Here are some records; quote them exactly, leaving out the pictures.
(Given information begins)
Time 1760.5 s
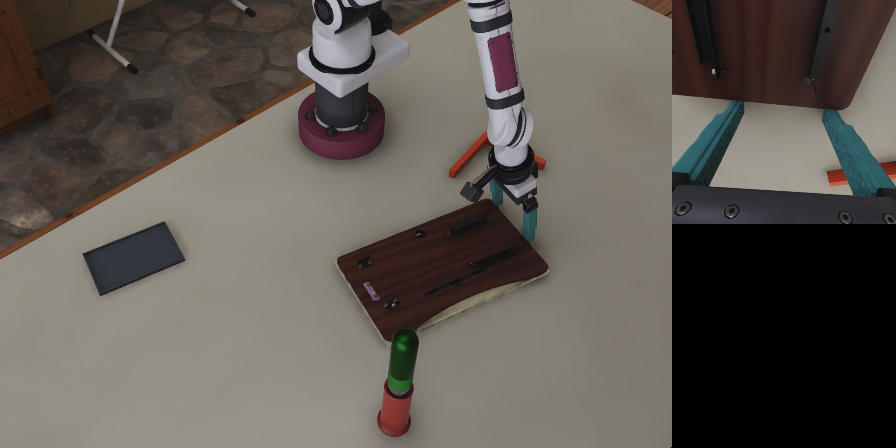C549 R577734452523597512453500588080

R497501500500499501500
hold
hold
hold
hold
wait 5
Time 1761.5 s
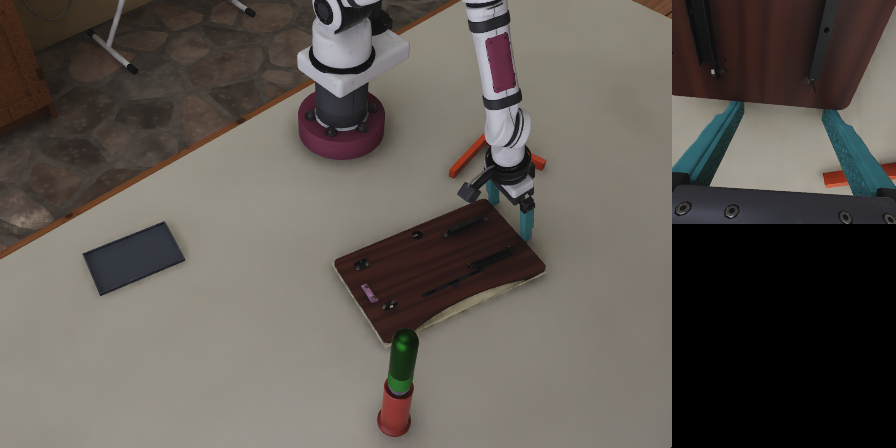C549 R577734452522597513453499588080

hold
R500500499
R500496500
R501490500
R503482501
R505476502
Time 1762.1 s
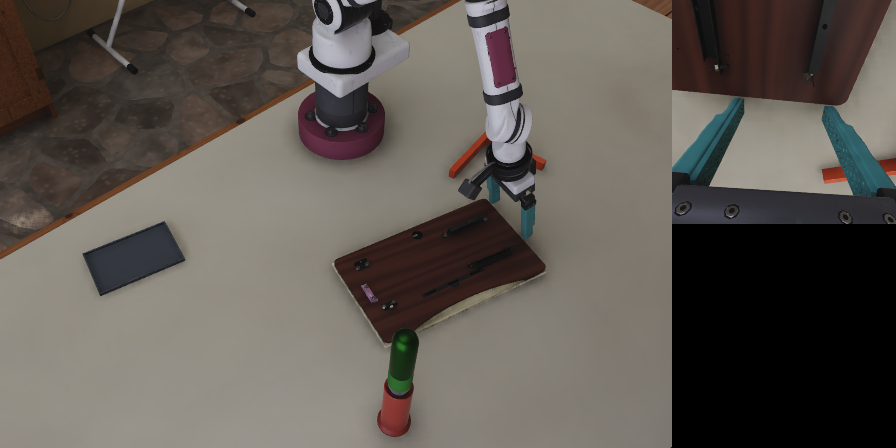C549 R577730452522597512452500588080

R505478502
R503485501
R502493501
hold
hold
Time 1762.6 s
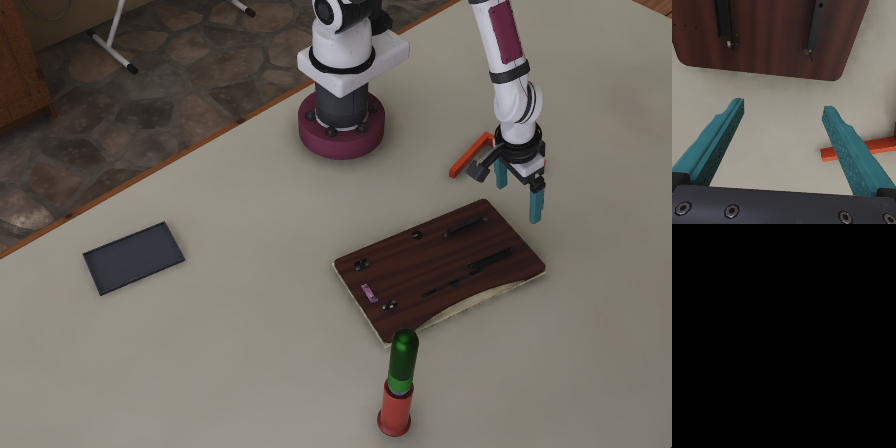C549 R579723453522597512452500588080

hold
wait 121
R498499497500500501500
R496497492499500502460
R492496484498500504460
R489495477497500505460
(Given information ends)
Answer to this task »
Time 1760.5 s
C549 R577734452523597512453500588080

R497501500500499501500
hold
hold
hold
hold
wait 5
Time 1761.5 s
C549 R577734452522597513453499588080

hold
R500500499
R500496500
R501490500
R503482501
R505476502
Time 1762.1 s
C549 R577730452522597512452500588080

R505478502
R503485501
R502493501
hold
hold
Time 1762.6 s
C549 R579723453522597512452500588080

hold
wait 121
R498499497500500501500
R496497492499500502460
R492496484498500504460
R489495477497500505460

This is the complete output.